A patient with a history of deep vein thrombosis (DVT) is prescribed warfarin therapy. Which instruction is essential for the nurse to include in patient education about warfarin therapy?
- A. "Limit your intake of green leafy vegetables."
- B. "Avoid activities that may increase your risk of bleeding."
- C. "Take a double dose if you miss a dose to catch up."
- D. "Report any unusual bleeding or bruising to your healthcare provider."
Correct Answer: D
Rationale: It is essential for the nurse to instruct the patient to "Report any unusual bleeding or bruising to your healthcare provider." Warfarin is a medication that works by decreasing the clotting ability of the blood. This can increase the risk of bleeding, so it is important for the patient to be vigilant for any signs of abnormal bleeding. Prompt reporting of any unusual bleeding or bruising allows healthcare providers to adjust the dosage of warfarin to maintain a balance between preventing blood clots and minimizing the risk of bleeding complications. This instruction emphasizes the importance of close monitoring and communication with healthcare providers while on warfarin therapy.

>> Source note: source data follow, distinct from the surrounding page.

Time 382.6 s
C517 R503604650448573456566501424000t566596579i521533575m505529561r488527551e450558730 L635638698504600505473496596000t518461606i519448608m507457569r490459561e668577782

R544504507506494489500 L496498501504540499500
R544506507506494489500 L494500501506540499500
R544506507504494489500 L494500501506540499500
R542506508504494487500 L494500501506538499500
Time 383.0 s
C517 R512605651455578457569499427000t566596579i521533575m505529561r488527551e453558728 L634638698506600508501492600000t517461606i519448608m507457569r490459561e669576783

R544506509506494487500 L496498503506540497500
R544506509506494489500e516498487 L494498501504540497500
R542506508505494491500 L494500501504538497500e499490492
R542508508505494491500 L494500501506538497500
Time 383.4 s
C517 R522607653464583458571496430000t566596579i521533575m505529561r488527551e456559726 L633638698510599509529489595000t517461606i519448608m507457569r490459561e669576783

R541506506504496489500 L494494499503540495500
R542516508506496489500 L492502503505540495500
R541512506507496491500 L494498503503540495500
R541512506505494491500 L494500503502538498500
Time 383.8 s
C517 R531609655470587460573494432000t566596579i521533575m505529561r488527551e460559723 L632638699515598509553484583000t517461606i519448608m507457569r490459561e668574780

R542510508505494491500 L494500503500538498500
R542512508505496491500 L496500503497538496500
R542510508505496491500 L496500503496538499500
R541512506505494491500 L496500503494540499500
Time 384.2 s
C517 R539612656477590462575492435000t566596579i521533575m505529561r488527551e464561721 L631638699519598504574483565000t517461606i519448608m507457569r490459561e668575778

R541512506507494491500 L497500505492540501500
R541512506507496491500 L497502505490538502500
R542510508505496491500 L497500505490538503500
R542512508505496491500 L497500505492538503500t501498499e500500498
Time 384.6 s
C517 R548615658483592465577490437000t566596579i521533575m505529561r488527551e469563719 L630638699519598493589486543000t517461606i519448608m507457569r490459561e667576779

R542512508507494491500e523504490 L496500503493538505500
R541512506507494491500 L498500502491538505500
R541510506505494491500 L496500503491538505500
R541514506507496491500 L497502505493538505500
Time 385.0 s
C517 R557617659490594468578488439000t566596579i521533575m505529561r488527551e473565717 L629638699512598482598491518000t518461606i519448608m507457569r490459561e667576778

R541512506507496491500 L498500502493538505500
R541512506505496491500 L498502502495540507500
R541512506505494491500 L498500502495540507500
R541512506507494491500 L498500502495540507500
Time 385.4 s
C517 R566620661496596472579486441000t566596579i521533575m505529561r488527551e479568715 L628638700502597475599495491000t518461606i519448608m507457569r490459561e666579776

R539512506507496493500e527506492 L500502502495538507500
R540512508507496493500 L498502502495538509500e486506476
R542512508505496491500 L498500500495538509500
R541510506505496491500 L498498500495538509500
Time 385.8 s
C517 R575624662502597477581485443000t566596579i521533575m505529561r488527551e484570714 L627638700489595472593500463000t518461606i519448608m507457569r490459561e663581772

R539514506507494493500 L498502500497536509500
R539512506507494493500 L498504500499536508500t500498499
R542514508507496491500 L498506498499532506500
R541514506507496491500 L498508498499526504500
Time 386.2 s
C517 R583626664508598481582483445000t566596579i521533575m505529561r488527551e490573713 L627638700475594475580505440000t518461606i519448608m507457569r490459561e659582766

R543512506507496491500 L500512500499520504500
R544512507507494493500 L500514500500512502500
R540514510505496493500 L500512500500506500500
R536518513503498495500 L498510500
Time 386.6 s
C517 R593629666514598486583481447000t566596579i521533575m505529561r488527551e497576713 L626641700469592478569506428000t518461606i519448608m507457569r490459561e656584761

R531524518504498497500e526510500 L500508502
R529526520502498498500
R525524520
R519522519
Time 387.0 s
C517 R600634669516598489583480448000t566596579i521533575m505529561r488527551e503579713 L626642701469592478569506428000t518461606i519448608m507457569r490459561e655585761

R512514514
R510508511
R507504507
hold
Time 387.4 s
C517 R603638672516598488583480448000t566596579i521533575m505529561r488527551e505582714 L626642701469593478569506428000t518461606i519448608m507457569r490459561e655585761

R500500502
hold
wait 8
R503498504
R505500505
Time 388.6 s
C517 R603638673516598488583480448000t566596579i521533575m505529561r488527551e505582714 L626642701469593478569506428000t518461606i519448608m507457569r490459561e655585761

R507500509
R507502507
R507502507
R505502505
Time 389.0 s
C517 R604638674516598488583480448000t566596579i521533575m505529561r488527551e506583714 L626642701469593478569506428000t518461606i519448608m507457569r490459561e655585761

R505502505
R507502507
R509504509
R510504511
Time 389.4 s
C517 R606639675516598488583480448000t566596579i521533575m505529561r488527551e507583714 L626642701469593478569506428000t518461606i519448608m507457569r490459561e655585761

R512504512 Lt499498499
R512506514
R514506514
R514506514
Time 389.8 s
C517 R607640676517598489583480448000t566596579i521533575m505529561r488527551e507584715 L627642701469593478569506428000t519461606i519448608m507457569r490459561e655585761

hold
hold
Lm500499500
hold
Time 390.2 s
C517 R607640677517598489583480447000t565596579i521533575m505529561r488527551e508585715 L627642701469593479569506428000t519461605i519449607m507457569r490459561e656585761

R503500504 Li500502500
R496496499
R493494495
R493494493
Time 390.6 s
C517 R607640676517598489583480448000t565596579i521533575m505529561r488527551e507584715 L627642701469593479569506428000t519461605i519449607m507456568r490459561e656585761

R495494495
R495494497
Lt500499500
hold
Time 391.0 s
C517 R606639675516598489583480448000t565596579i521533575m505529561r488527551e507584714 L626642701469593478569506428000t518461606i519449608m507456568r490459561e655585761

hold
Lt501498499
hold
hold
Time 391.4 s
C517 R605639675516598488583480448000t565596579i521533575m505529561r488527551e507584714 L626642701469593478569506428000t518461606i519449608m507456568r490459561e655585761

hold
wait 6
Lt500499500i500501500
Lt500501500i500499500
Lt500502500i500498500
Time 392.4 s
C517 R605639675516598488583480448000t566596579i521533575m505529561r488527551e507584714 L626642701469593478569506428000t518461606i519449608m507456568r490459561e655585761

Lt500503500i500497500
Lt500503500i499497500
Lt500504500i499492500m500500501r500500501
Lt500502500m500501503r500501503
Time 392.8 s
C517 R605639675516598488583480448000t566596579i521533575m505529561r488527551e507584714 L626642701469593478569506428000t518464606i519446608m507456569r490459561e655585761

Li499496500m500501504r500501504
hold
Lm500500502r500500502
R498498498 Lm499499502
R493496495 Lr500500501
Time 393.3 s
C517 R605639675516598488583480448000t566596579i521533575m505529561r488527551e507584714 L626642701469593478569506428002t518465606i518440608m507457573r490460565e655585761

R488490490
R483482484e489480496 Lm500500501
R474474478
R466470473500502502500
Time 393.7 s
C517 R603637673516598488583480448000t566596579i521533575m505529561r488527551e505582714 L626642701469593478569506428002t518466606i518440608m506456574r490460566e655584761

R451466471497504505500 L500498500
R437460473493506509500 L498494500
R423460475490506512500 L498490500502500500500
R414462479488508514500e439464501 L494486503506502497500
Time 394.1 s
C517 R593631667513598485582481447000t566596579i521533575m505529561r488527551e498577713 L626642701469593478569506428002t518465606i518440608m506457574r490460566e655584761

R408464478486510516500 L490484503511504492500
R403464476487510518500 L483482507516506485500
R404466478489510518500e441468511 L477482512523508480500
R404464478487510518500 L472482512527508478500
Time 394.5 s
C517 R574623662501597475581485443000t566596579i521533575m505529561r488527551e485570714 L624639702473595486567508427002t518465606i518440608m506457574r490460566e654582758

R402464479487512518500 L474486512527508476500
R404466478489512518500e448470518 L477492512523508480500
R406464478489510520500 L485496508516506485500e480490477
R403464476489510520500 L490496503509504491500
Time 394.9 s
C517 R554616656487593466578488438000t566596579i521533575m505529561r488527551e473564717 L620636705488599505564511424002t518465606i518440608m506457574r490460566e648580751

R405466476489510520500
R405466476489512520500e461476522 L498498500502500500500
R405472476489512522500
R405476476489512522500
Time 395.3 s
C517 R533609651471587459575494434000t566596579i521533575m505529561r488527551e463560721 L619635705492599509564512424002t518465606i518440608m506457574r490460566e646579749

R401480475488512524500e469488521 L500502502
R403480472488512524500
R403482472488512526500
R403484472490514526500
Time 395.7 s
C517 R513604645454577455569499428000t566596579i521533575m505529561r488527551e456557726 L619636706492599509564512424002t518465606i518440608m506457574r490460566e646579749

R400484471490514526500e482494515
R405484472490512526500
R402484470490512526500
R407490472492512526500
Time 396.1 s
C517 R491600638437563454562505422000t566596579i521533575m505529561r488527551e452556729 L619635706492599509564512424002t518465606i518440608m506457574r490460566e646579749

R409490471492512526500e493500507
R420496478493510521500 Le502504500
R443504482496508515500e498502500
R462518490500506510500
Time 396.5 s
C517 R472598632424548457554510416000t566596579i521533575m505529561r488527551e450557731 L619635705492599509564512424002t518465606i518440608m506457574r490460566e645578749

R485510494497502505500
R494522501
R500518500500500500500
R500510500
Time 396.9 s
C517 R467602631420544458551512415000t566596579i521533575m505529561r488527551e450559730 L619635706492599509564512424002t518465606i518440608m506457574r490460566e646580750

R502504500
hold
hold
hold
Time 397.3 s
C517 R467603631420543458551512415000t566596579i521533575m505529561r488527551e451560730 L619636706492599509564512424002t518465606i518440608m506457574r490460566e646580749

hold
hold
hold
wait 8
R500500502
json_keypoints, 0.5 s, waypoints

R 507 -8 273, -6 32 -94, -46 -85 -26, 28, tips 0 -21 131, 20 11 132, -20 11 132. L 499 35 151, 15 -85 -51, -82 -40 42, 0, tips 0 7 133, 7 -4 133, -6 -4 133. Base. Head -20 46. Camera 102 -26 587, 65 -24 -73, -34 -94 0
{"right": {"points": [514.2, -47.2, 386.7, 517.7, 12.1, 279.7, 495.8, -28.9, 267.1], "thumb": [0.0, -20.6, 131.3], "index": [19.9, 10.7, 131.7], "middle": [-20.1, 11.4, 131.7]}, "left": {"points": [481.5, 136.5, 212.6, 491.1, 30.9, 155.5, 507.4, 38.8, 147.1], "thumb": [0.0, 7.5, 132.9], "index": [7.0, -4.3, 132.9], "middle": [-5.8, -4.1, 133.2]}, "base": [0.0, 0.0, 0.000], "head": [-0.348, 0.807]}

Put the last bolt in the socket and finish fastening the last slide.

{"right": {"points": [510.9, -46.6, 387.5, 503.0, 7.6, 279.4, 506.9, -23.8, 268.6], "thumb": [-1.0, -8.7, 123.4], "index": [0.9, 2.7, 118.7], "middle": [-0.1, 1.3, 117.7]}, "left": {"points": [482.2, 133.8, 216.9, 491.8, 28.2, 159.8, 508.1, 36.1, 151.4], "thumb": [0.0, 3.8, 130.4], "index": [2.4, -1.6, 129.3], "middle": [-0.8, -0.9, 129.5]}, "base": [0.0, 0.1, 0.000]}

Which is the MOST appropriate intervention should the nurse do to help family perform the health tasks?
- A. Allow family to decide to use health resources
- B. Help the family recognize the problem
- C. Leave the family what action take on their problem
- D. Refer family to barangay offficials for guidance
Correct Answer: B
Rationale: Helping the family recognize the problem is the most appropriate intervention to assist them in performing health tasks. By recognizing the problem, the family can better understand the need for action and be motivated to take steps to address it. This intervention enables the family to become more engaged in their healthcare decision-making process and enhances their ability to effectively manage their health tasks. It empowers them to seek appropriate health resources and make informed choices in promoting their health and well-being. Ultimately, by acknowledging the problem, the family is better equipped to initiate positive changes and improve their overall health outcomes.
The newly hired nurse asks for advice from the supervisor. supervisor notices that the newly hired nurse felt uneasy upon learning that the fetus is on breech presentation. Which of the following is the BEST RESPONSE by the supervisor?
- A. "I understand how you feel. Tell me more."
- B. Is this your first time to witness a breech presentation"
- C. Are you afraid to assist the case"
- D. "Don' t worry. There's always a first time"
Correct Answer: A
Rationale: The best response by the supervisor is to acknowledge the newly hired nurse's emotions by saying, "I understand how you feel. Tell me more." This response shows empathy and validates the nurse's feelings, creating a supportive environment for open communication. It allows the nurse to express their concerns and fears, leading to a constructive discussion and providing an opportunity for guidance and reassurance. This approach fosters a positive mentorship and learning experience for the newly hired nurse.